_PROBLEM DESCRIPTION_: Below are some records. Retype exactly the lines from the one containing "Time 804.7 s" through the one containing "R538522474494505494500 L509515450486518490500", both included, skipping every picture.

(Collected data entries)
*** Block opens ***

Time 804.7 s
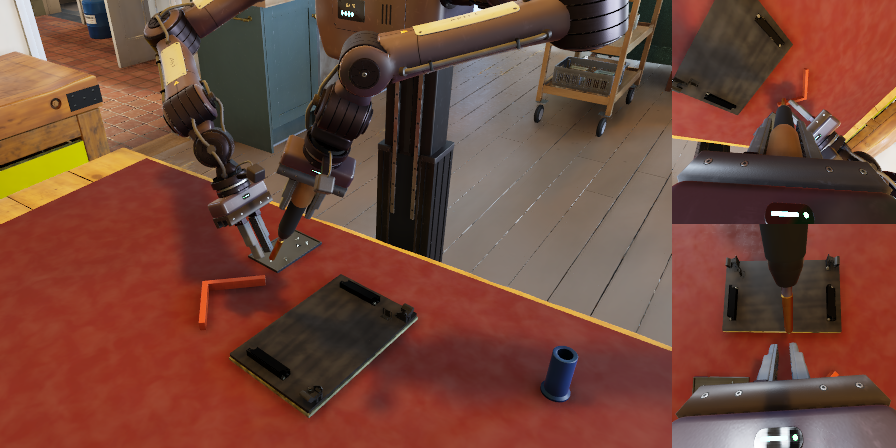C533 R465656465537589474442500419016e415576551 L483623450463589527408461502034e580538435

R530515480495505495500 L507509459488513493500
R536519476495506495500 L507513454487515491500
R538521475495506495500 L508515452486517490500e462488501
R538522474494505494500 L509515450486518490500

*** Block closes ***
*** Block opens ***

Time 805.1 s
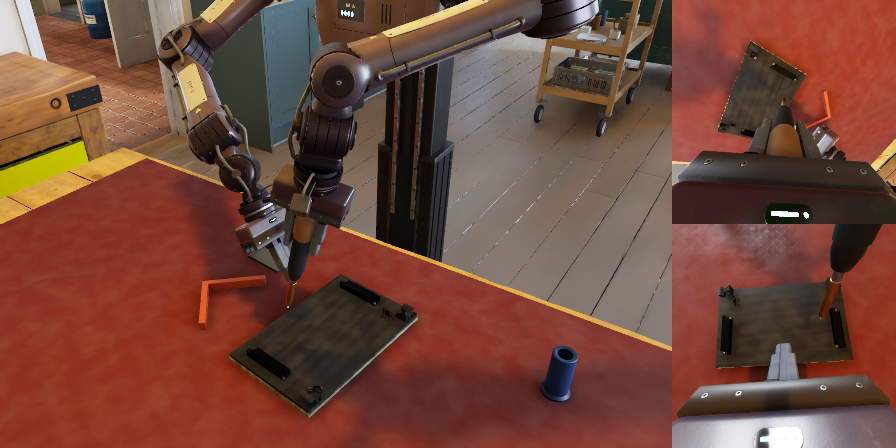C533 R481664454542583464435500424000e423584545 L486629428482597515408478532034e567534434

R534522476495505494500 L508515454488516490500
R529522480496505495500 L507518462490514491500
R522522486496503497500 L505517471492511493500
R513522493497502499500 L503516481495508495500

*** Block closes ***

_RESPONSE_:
Time 804.7 s
C533 R465656465537589474442500419016e415576551 L483623450463589527408461502034e580538435

R530515480495505495500 L507509459488513493500
R536519476495506495500 L507513454487515491500
R538521475495506495500 L508515452486517490500e462488501
R538522474494505494500 L509515450486518490500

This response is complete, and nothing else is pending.